Nevertheless, at least the Coprolite map gave him some notion of the sheer scale of the Deeps. It had two major features on it: the Great Plain and its surrounding areas to the left, and to the right something that could very well be a huge hole in the ground — he didn't need a magnifying glass to determine that! The same hole as portrayed in the triptych, he assumed.

Numerous tracks radiated from the Great Plain, and many of these eventually converged at the hole, as if it was a street map of the center of some large conurbation back up on the earth's surface. And he was on one of those tracks right now.

Quite a number of routes led off the hole and over to the far right of the map, where they all seemed to terminate in dead ends. Whether this was because the Coprolites never used them, or because they had never explored them, he didn't know. But this race had lived in these parts for how many generations he could only guess, and given that they were master miners, he would have been mighty surprised if they'd left any stone unturned or quarter unexplored. The Coprolites, from what he could gather, were not only master miners but master prospectors — the two went hand in hand — so they would have surveyed all the outlying areas in case precious stones or something similar were to be found there.

Dr. Burrows wondered if his expedition, his "grand tour" of the subterranean lands, was going to culminate in him going up and down a series of these cul-de-sacs. Provided he could find some food and, more crucially, some clean water, his time would be occupied with exploring all the areas marked on the Coprolite map, combing them for ancient settlements and any artifacts of note.

If this was the case, his journey had a finite end, and there was no way he would be reaching deeper levels in the earth's mantle, where untold archaeological treasures might lie or past civilizations beyond anyone's imagination might have once lived — or still live.

He knew he shouldn't be disappointed. Despite all the danger he'd faced, he'd already made some of the most remarkable discoveries of the century, probably of any century. If he ever made it back home, he'd be lauded as one of the greats of the archaeological fraternity.

When he'd set out from Highfield on that day so long ago, heaving back the shelves in his cellar to begin down the tunnel he'd dug, as if he'd been a character from some farfetched children's story, he'd had absolutely no conception of what he was getting himself into. But he had got this far, and in the course of his journey he'd overcome everything that had been thrown at him, surprising himself in the process.

And now, as he thought about it, he realized he'd developed a taste for adventure, for taking risks. As he strolled down the dark path, his shoulders straightened and he allowed himself a swagger.

"Move over, Howard Carter," he declared in a loud voice. "Tutankhamen's tomb is nothing compared to my discoveries!"

Dr.

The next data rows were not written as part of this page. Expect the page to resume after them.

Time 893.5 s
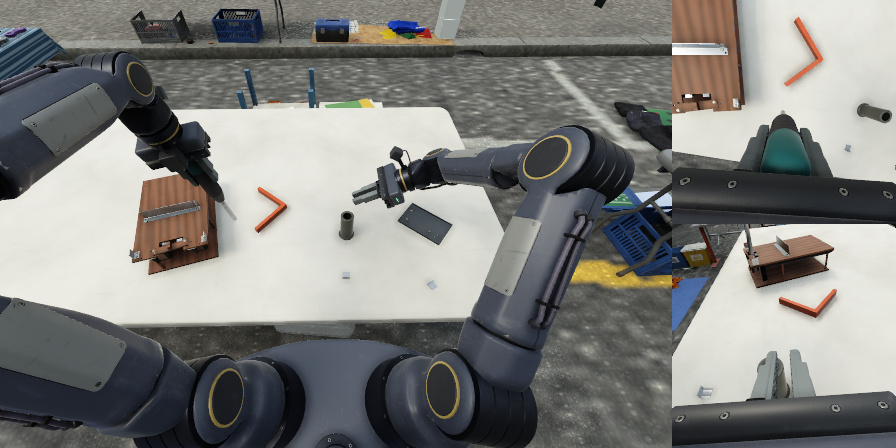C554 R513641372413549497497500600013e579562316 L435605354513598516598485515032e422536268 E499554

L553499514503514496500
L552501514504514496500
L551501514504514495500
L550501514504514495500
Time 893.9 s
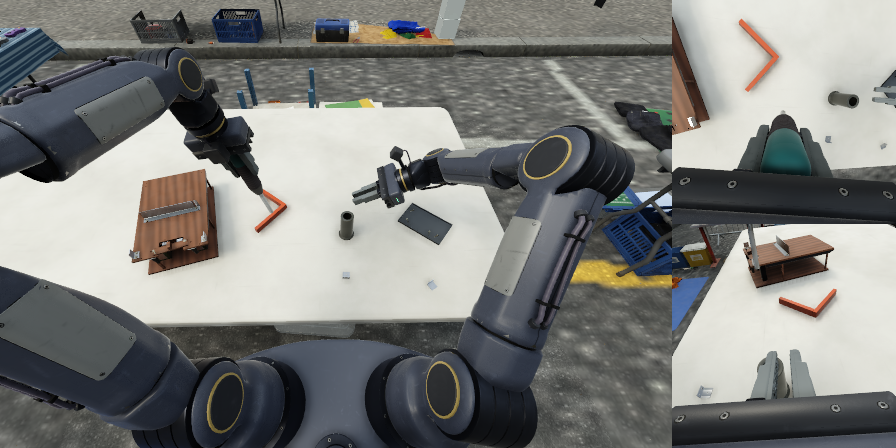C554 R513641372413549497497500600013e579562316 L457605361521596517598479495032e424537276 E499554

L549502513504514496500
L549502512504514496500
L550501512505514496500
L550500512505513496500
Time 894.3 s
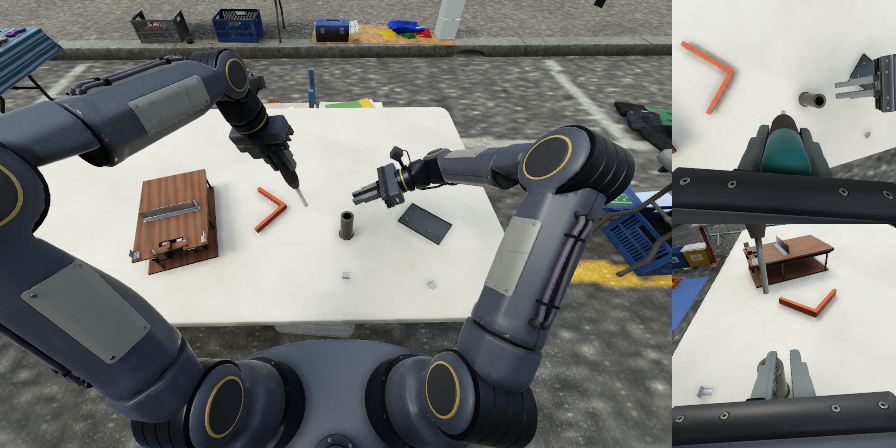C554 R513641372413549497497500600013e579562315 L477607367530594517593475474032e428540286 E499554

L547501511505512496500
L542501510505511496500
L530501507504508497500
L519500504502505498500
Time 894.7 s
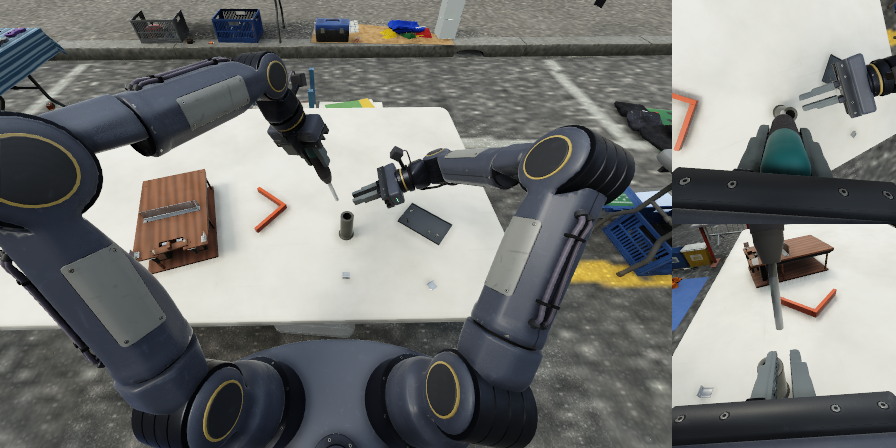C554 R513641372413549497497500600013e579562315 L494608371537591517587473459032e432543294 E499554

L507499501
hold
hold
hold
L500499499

Burrows could almost hear the thunderous applause, the accolades, and imagine the many television appearances and the…

His shoulders suddenly slumped again, and the swagger evaporated.

Somehow it wasn't enough.

Sure, he had a mammoth task ahead of him. Just documenting everything on the Coprolite map would be enough to keep him busy for many lifetimes — and require a huge research team — but still, he felt a profound sense of disappointment.